The problem with sitting down a lot is that it places a lot of stress on your lower back. Add to this the fact that you are going to shorten the muscles in your hamstrings, hip flexors, abdominals and chest and then multiply this with some less than ideal sitting posture or ergonomics and you have a recipe for disaster!

So instead of finding opportunities to sit down, look for opportunities to stand up. Build habits around activities you do often and you will find it becomes part of your day. Stand up when you are on the phone for instance, this will get you up from your seat, lengthening your postural muscles, and giving your lower back a break.

2. Drink More Water

Yeah, yeah. We’ve heard it all before. But there’s a massive gap between knowing and doing. And to throw in another of my favourite sayings, “If you’re not assessing, you’re guessing”, unless you know how much you are ACTUALLY getting each day then how can you increase your intake?

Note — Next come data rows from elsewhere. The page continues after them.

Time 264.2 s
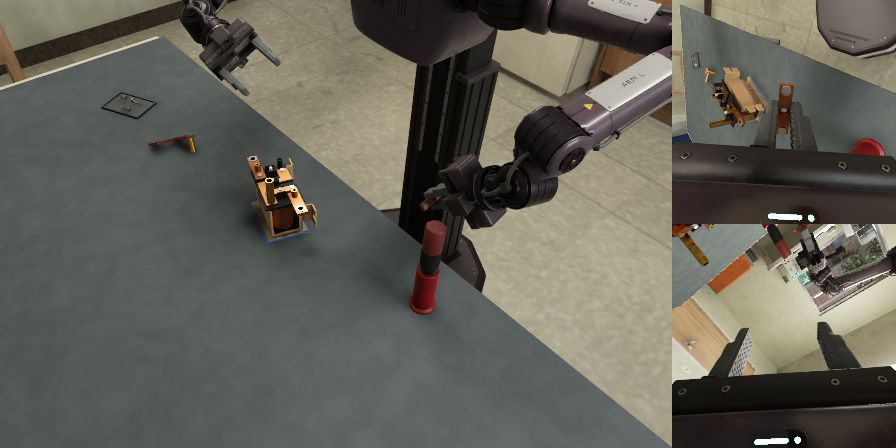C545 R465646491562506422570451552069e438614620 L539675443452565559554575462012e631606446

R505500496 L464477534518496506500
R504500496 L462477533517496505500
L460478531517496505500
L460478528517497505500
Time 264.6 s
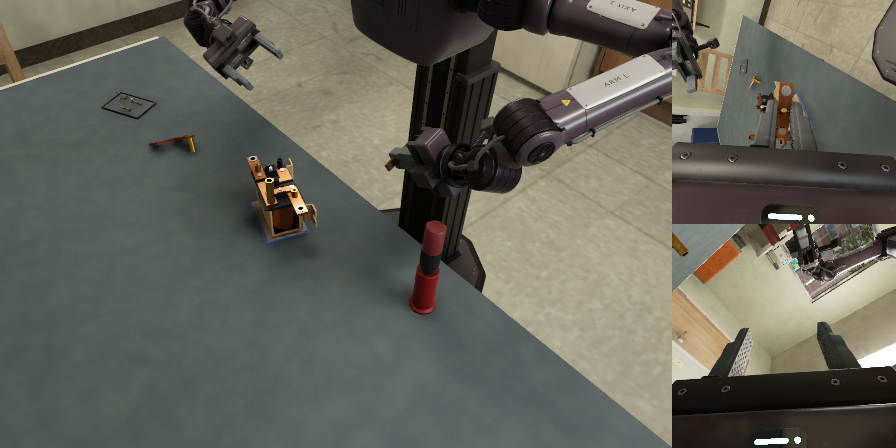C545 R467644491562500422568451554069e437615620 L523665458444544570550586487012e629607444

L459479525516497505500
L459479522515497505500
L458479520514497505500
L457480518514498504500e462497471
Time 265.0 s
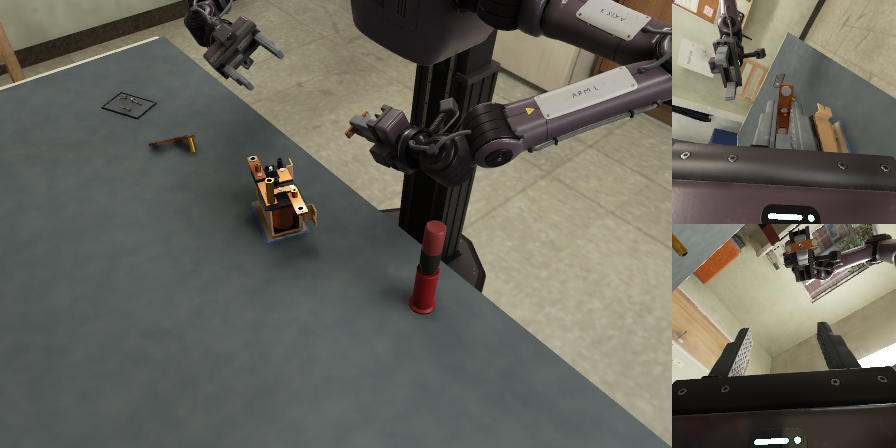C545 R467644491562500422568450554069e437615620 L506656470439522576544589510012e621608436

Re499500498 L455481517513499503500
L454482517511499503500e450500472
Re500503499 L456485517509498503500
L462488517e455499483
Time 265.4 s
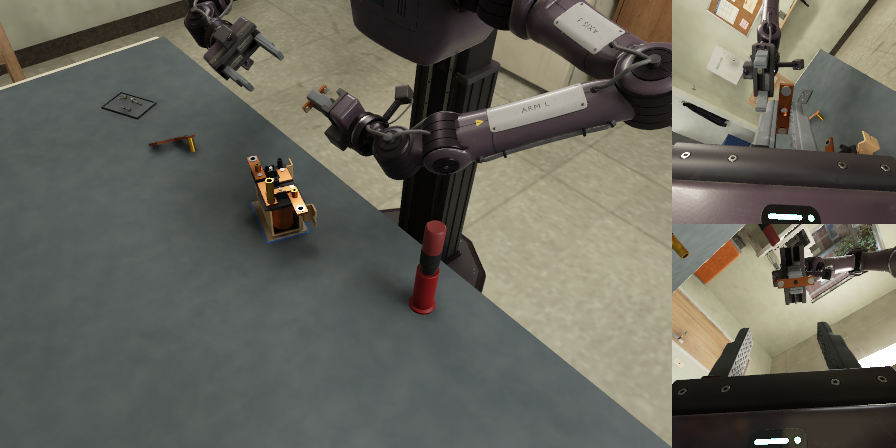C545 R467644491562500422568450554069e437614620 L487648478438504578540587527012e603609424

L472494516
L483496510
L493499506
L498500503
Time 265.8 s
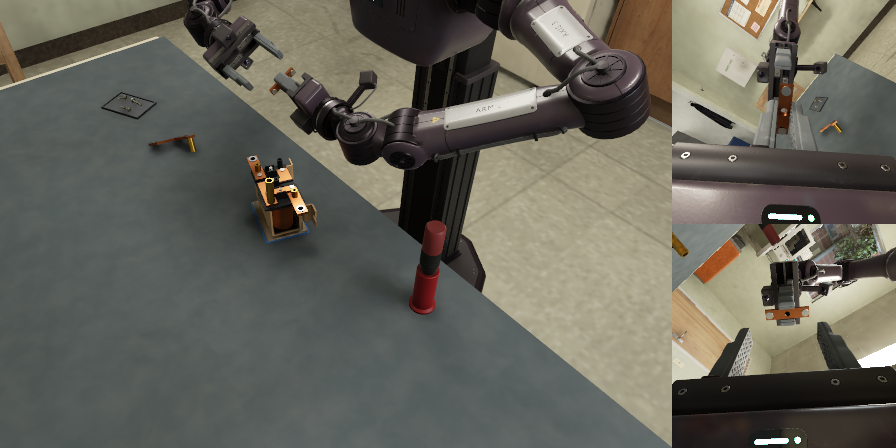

Get a drink bottle designed to be refilled and avoid reusing an old plastic water bottle. Aim to get through at least two litres per day, PLUS what you need for exercise. (to start with this may even help with point number 1!!) The exact amount you need will obviously vary from person to person, but start with the two litre goal and then adjust as required.

3. Be Less Charitable

…or find another way to be charitable. Yes I’m talking about the fundraiser chocolates and lollies. Yes they get eaten. Yes the calories still count! Make a donation and eat an apple. The organisation will get more of the money and you will get less fat and sugar. It’s a win-win scenario.

4. Multi Task

Aim to get something done at lunch time other than eating lunch. A walk down town to pick up that gift, or just a walk to get out of the office and get moving. Eat your lunch at the same time and you can tick off two boxes.

If that doesn’t work, take your lunch for a walk, and eat it 10-15 minutes away from the office. Take the newspaper with you or do whatever else you normally do at lunch, but find ways you CAN do it not excuses why you CAN’T.

5. Free Parking and Public Transport

Inner city parking can be quite expensive. Actually it can be really expensive. But if you were to park out of town a bit and walk in (think 10-15 minute radius) or park near some public transport out of town, catch the bus or train somewhere close to work and get some extra exercise in there, it will add up. Once again look for ways and reasons why you can instead of putting up barries as to why you can’t.